Samimi bir şekilde tövbe eden kimse hiç günah işlememiş gibi olur.


İmam Sadık (a.s) buyurdu: ‘Günahtan tövbe eden kimse hiç günah işlememiş gibidir.’


Samimi ve nesuh tövbeye en büyük örneklerden birisi Kerbela kahramanlarından Hürr b. Yezit Riyahi’dir. Hürr, Kerbela’da Yezit tarafındayken kendisini ‘Cennet ve Cehennem’ arasında görüp tövbe etti ve İmam Hüseyin’in (a.s) tarafına geçti. Kerbala’da ki ilk şehit oldu ve temiz bir şekilde Rabbiyle mülakat etti. Hürr b. Yezit Riyahi o tövbe ve şahadetiyle çok yüce bir makama ulaştı. O kadar yüce bir makam ki türbesini ziyaret edenlerin duası onun hürmetine kabul olmaktadır.

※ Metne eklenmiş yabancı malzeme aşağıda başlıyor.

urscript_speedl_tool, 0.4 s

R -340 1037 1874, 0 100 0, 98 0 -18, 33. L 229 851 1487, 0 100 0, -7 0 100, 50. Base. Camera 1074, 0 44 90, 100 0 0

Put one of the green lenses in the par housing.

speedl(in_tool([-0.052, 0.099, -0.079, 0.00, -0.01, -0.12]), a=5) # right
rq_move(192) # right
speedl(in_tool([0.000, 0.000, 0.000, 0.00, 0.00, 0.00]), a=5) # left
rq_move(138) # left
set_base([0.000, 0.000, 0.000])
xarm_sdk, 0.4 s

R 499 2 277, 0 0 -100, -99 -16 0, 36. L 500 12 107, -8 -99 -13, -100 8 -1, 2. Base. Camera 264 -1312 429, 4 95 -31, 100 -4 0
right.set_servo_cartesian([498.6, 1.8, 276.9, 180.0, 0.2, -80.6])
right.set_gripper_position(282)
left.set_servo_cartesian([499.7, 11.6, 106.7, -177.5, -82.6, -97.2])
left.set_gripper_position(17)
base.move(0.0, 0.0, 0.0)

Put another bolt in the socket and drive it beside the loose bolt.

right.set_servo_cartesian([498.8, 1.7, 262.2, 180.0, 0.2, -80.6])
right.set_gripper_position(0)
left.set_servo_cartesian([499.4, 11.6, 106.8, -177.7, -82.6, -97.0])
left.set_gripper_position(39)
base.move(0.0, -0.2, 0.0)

Tövbede acele etmek gerekir. Çünkü iki olumsuz etkisi vardır. Birincisi tövbe edemeden ecelinin gelmesi ihtimali ve diğeri ise günahlardan dolayı kalbinin katılaşması ve tamamıyla tövbeye kapanma ihtimalidir.


Tövbenin Şartları:


Hz. İmam Ali (a.s) bir hadsisinde şöyle buyurdu: ‘İstiğfar bir kelimedir ama altı manası ve basamağı vardır.


Geçmiş günahlardan dolayı pişman olması.


Günahı terk etmeye ve gelecekte yapmamaya tam kararlılık.


Yenilmiş olan kul haklarının iade edilmesi ve Allah huzuruna varıldığında üzerinde kul hakkının bulunmaması.


Geçmiş dönemde yapılmayan farzların kazasının yerine getirilmesi.


Günahla bedende oluşan etlerin pişmanlık ve üzüntüyle eritilmesi ve helal rızıkla yerine etlerin toplanması.


Günahtan tat aldığı gibi itaatten de tat alması.


Bunları yerine getirdikten sonra diliyle ‘esteğfirullah’ demesi ve tövbe etmesidir.